The following sections will guide you in setting up the code on your machine. The code was developed and tested on Linux with GCC 8.3.0 (C++17 support is required). Please try to switch to this or a higher GCC version if you experience any compilation issues.

1.1 Python environment and dependencies

Create a conda environment and install dependencies:

conda create --name epos python=3.6.10
conda activate epos

conda install numpy=1.16.6
conda install tensorflow-gpu=1.12.0
conda install pyyaml=5.3.1
conda install opencv=3.4.2
conda install pandas=1.0.5
conda install tabulate=0.8.3
conda install imageio=2.9.0
conda install -c mjirik pypng=0.0.18
conda install -c conda-forge igl
conda install glog=0.4.0

To set environment variables, create file $CONDA_PREFIX/etc/conda/activate.d/env_vars.sh, copy into it the following content, and adjust variables REPO_PATH, STORE_PATH, and BOP_PATH:

#!/bin/sh

export REPO_PATH=/path/to/epos/repository  # Folder for the EPOS repository.
export STORE_PATH=/path/to/epos/store  # Folder for TFRecord files and trained models.
export BOP_PATH=/path/to/bop/datasets  # Folder for BOP datasets (bop.felk.cvut.cz/datasets).

export TF_DATA_PATH=$STORE_PATH/tf_data  # Folder with TFRecord files.
export TF_MODELS_PATH=$STORE_PATH/tf_models  # Folder with trained EPOS models.

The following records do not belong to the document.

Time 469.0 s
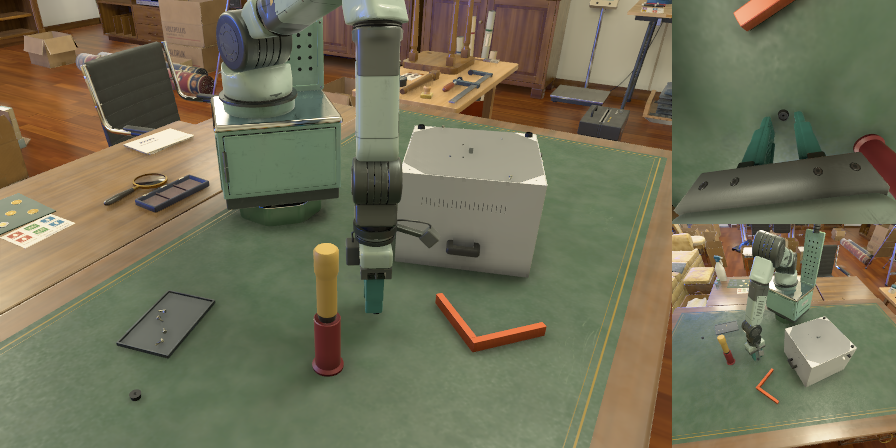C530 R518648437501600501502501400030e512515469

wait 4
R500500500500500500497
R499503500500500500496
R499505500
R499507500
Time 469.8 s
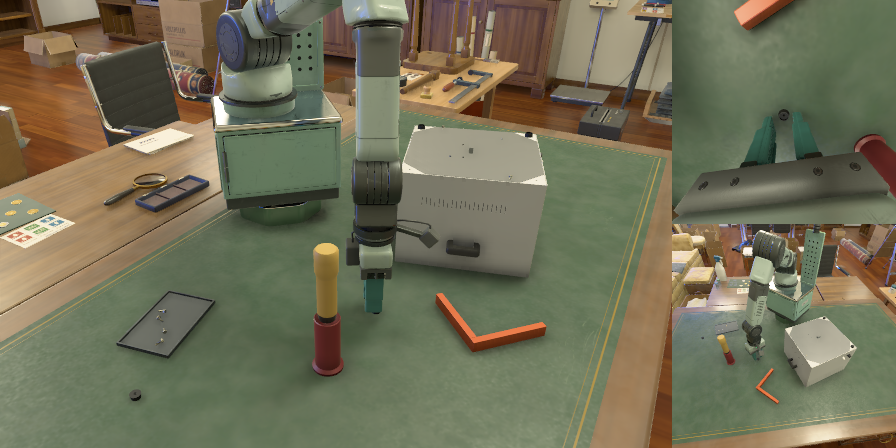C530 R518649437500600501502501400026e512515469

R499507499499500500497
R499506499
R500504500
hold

export PYTHONPATH=$REPO_PATH:$PYTHONPATH
export PYTHONPATH=$REPO_PATH/external/bop_renderer/build:$PYTHONPATH
export PYTHONPATH=$REPO_PATH/external/bop_toolkit:$PYTHONPATH
export PYTHONPATH=$REPO_PATH/external/progressive-x/build:$PYTHONPATH
export PYTHONPATH=$REPO_PATH/external/slim:$PYTHONPATH

export LD_LIBRARY_PATH=$REPO_PATH/external/llvm/lib:$LD_LIBRARY_PATH

Re-activate the conda environment to load the environment variables:

conda activate epos

1.2 Cloning the repository

Download the code (including git submodules) to $REPO_PATH:

git clone --recurse-submodules https://github.com/thodan/epos.git $REPO_PATH/

1.3 BOP renderer

The BOP renderer is used to render the ground-truth label maps and can run off-screen on a server. The renderer depends on OSMesa and LLVM which can be installed as follows:

# The installation locations of OSMesa and LLVM:
export OSMESA_PREFIX=$REPO_PATH/external/osmesa
export LLVM_PREFIX=$REPO_PATH/external/llvm

mkdir $OSMESA_PREFIX
mkdir $LLVM_PREFIX
cd $REPO_PATH/external/bop_renderer/osmesa-install
mkdir build; cd build
bash ../osmesa-install.sh

Compile the renderer by:

cd $REPO_PATH/external/bop_renderer
mkdir build; cd build
export PYTHON_PREFIX=$CONDA_PREFIX
cmake .. -DCMAKE_BUILD_TYPE=Release
make -j8

1.4 Progressive-X

Progressive-X is used to estimate the 6D object poses from 2D-3D correspondences. Make sure your GCC version supports C++17 and compile Progressive-X by:

cd $REPO_PATH/external/progressive-x/build
cmake .. -DCMAKE_BUILD_TYPE=Release
make -j8

1.5 BOP datasets

For inference/evaluation on the existing BOP datasets, you need to download the base archives, 3D object models, and test images to folder $BOP_PATH. For training, you need to download also the training images. You can also use your own dataset prepared in the BOP format.

2. Usage

All of the following scripts should be run from folder $REPO_PATH/scripts.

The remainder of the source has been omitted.